OSPAR is the regional sea organisation for the North East Atlantic. We help our 16 Contracting Parties cooperate with each other as they seek to conserve and protect the marine environment. OSPAR’s strength is to help our parties to their maximise achievement of their environmental objectives within the realities of the marine ecosystems and the social and economic realities of the geography of the North East Atlantic.
This means we help holistic decision-making, taking into account the interactions between the many different human activities in the sea, the pressures these create and then the response in the natural environment. Part of that process is to understand the cumulative effects of different industries and activity as well as assessing the status of the seas.
But to maximise these environmental, social and economic objectives (as with the Sustainable Development Goals) means we have to work not just across national borders in the sea, but regional ones, sectoral ones and those between EEZ and the wider high seas.

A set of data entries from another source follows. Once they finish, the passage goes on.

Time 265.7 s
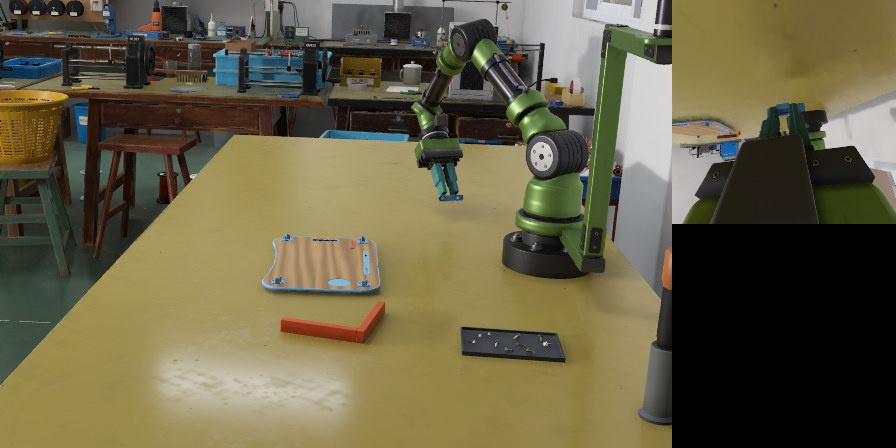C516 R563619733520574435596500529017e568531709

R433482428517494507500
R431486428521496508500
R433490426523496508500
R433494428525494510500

OSPAR has shown one way in achieving this. Our cooperation with the North East Atlantic Fisheries Commission now works at both institutional, secretariat and national level. We have cooperated on our environmental and fisheries objectives, without encroaching on each other’s legal mandate. We are in particular demonstrating our cooperation on area-based management in the high seas.

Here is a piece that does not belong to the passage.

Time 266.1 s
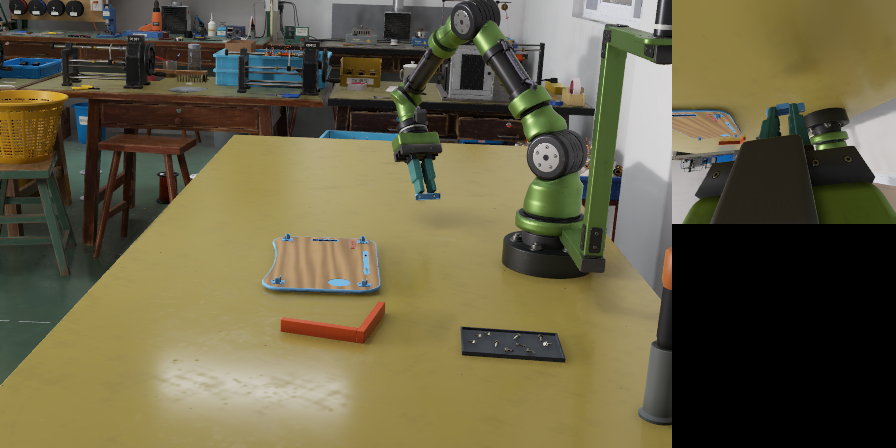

But cooperation must continue to develop with other sectors such as deep sea mining with the International Seabed Authority or shipping with the International Maritime Organisation. At this stage this is done through cooperation at secretariat level and MOUs. But we hope that we can also develop our cooperation if the articulation between what happens at the global level and the regional level is improved.
And finally we also cooperate with our neighbours, such as on marine litter with HELCOM and the Barcelona convention, or with the working groups under the Arctic Council or the Abidjan convention in West and Southern Africa. We have found differences in mandates, ways of working and differing contracting parties don’t have to be barriers to cooperation. Instead, by respecting each other’s mandates and working together we can enhance our respective objectives.
The Sustainable Development Goals aim to maximise social, economic and environmental objectives. These are often competing agendas and tensions. However our cross sectoral and regional cooperation has taught us that building trusting relationships between organisations can proceed with effort, and that in fact creative tension can deliver the whole more effectively.